All figures are times for a complete program in milliseconds (a bit
approximate on some machines, but reproducable within reasonable bounds).
I give figures for the more saliant systems:  VAX, Tahoe, Gould NP1, Sun
and SGI.  (To tease I also include the RT/PC timings, and no, I am not a
IBM fan.)  The figures from the column 'plain' are when plain HLL code is
used (implying fewer number of bits in a word).
	before	 after	 plain
VAX:	 93550	 58983	211600
Tahoe:	 25117	 22583	 60517
NP1:	 12440	  6900	 39340
RTPC:	 17317	 14100	 47067
SS1:	 16320	 15780	 57060
SGI:	  7740	  6270	 11430
SGI:	  7810	  5580	   *	(using FP; 26 bits/word, no plain timings)
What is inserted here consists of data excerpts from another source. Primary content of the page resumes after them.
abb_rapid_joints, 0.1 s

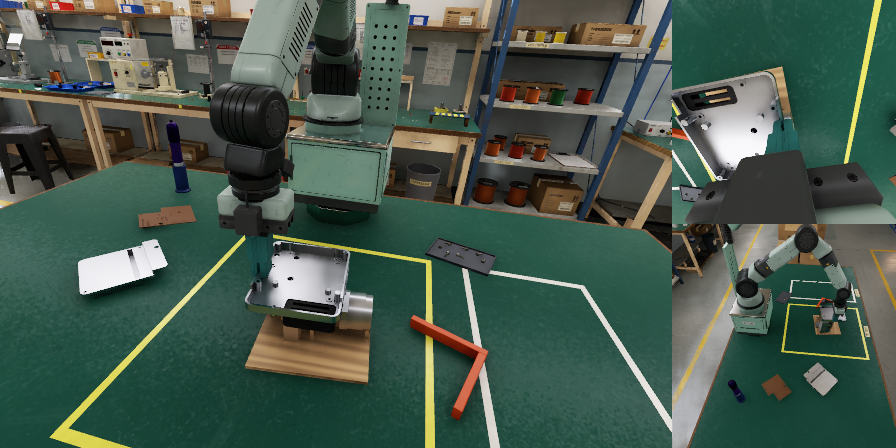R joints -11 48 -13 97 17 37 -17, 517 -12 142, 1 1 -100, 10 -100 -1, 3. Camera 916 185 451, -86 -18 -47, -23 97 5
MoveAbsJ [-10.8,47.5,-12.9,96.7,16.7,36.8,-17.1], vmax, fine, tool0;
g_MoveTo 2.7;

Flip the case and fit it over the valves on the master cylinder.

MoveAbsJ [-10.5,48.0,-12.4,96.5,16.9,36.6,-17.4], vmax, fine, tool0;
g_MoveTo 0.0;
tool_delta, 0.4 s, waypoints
I believe the SGI and SS1 are both 20Mhz machines, I am not sure about the
others.  These figures are from Fortran source, I found very similar figures
for the C source.  What do we find here?  Going from the 'plain' column to
the 'before' column we see the effect in the program of using more bits in
an integer (as Peter Montgomery and Bob Silverman want).  But going from
'before' to 'after' we see the effect of reducing the number of subroutine
calls.  As I said before, the Tahoe does extremely well while the NP1 is
extremely bad for subroutine timings.  (I have similar timings for 14 other
machines, if you want them send me mail.  But not all timings I have are as
complete as these ones.)  (So John, even if the divide on the MIPS requires
several hundreds of instructions, it still comes out at the top!  But I
think that also the quality of compilation of the remainder of the program
plays a role.  It is only some 6000 lines of Fortran source code.)
--
dik t. winter, cwi, amsterdam, nederland
dik@cwi.nl